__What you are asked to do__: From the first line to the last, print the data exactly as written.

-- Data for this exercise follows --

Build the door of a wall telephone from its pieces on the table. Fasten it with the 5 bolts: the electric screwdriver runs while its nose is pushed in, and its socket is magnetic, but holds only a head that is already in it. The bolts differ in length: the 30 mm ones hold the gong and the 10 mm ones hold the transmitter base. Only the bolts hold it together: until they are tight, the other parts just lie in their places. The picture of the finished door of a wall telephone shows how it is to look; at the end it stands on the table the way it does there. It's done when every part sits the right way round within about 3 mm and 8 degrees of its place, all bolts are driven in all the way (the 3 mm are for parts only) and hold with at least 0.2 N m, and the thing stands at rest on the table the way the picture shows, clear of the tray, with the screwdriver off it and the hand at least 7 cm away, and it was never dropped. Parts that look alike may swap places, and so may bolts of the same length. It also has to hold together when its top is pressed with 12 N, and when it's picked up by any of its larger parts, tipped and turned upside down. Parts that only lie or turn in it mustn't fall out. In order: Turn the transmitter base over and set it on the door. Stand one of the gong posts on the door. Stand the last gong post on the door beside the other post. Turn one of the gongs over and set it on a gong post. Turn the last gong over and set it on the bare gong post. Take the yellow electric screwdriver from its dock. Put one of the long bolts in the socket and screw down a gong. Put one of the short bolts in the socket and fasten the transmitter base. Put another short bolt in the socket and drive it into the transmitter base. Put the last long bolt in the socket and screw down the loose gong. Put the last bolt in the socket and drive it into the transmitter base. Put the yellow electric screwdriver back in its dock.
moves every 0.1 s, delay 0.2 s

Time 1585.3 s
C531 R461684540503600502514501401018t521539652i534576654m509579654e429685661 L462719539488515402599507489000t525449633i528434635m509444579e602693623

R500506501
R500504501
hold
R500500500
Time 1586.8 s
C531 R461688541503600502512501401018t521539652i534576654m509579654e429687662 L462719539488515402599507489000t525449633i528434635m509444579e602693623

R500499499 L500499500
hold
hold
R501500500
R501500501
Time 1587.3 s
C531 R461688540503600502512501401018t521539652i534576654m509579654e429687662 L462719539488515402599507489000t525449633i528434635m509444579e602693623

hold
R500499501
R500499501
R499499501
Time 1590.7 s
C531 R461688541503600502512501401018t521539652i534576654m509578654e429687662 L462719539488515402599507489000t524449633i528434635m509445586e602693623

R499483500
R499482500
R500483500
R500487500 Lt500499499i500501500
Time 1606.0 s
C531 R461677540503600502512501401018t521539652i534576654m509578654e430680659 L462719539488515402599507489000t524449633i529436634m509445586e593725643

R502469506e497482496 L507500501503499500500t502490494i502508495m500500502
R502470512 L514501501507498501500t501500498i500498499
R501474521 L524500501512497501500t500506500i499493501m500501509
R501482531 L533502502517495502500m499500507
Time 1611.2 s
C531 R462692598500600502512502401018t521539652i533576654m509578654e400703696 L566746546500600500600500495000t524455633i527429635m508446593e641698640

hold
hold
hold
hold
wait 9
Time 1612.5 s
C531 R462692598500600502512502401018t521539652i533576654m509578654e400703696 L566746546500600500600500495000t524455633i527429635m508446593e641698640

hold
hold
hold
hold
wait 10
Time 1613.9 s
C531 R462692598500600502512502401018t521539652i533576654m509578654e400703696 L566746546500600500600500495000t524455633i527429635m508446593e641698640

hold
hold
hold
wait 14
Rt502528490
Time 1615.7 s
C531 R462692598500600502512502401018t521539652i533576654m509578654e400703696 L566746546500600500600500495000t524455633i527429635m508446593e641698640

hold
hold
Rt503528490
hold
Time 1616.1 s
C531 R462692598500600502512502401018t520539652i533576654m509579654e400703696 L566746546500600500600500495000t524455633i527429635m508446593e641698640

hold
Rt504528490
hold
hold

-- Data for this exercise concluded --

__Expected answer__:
Build the door of a wall telephone from its pieces on the table. Fasten it with the 5 bolts: the electric screwdriver runs while its nose is pushed in, and its socket is magnetic, but holds only a head that is already in it. The bolts differ in length: the 30 mm ones hold the gong and the 10 mm ones hold the transmitter base. Only the bolts hold it together: until they are tight, the other parts just lie in their places. The picture of the finished door of a wall telephone shows how it is to look; at the end it stands on the table the way it does there. It's done when every part sits the right way round within about 3 mm and 8 degrees of its place, all bolts are driven in all the way (the 3 mm are for parts only) and hold with at least 0.2 N m, and the thing stands at rest on the table the way the picture shows, clear of the tray, with the screwdriver off it and the hand at least 7 cm away, and it was never dropped. Parts that look alike may swap places, and so may bolts of the same length. It also has to hold together when its top is pressed with 12 N, and when it's picked up by any of its larger parts, tipped and turned upside down. Parts that only lie or turn in it mustn't fall out. In order: Turn the transmitter base over and set it on the door. Stand one of the gong posts on the door. Stand the last gong post on the door beside the other post. Turn one of the gongs over and set it on a gong post. Turn the last gong over and set it on the bare gong post. Take the yellow electric screwdriver from its dock. Put one of the long bolts in the socket and screw down a gong. Put one of the short bolts in the socket and fasten the transmitter base. Put another short bolt in the socket and drive it into the transmitter base. Put the last long bolt in the socket and screw down the loose gong. Put the last bolt in the socket and drive it into the transmitter base. Put the yellow electric screwdriver back in its dock.
moves every 0.1 s, delay 0.2 s

Time 1585.3 s
C531 R461684540503600502514501401018t521539652i534576654m509579654e429685661 L462719539488515402599507489000t525449633i528434635m509444579e602693623

R500506501
R500504501
hold
R500500500
Time 1586.8 s
C531 R461688541503600502512501401018t521539652i534576654m509579654e429687662 L462719539488515402599507489000t525449633i528434635m509444579e602693623

R500499499 L500499500
hold
hold
R501500500
R501500501
Time 1587.3 s
C531 R461688540503600502512501401018t521539652i534576654m509579654e429687662 L462719539488515402599507489000t525449633i528434635m509444579e602693623

hold
R500499501
R500499501
R499499501
Time 1590.7 s
C531 R461688541503600502512501401018t521539652i534576654m509578654e429687662 L462719539488515402599507489000t524449633i528434635m509445586e602693623

R499483500
R499482500
R500483500
R500487500 Lt500499499i500501500
Time 1606.0 s
C531 R461677540503600502512501401018t521539652i534576654m509578654e430680659 L462719539488515402599507489000t524449633i529436634m509445586e593725643

R502469506e497482496 L507500501503499500500t502490494i502508495m500500502
R502470512 L514501501507498501500t501500498i500498499
R501474521 L524500501512497501500t500506500i499493501m500501509
R501482531 L533502502517495502500m499500507
Time 1611.2 s
C531 R462692598500600502512502401018t521539652i533576654m509578654e400703696 L566746546500600500600500495000t524455633i527429635m508446593e641698640

hold
hold
hold
hold
wait 9
Time 1612.5 s
C531 R462692598500600502512502401018t521539652i533576654m509578654e400703696 L566746546500600500600500495000t524455633i527429635m508446593e641698640

hold
hold
hold
hold
wait 10
Time 1613.9 s
C531 R462692598500600502512502401018t521539652i533576654m509578654e400703696 L566746546500600500600500495000t524455633i527429635m508446593e641698640

hold
hold
hold
wait 14
Rt502528490
Time 1615.7 s
C531 R462692598500600502512502401018t521539652i533576654m509578654e400703696 L566746546500600500600500495000t524455633i527429635m508446593e641698640

hold
hold
Rt503528490
hold
Time 1616.1 s
C531 R462692598500600502512502401018t520539652i533576654m509579654e400703696 L566746546500600500600500495000t524455633i527429635m508446593e641698640

hold
Rt504528490
hold
hold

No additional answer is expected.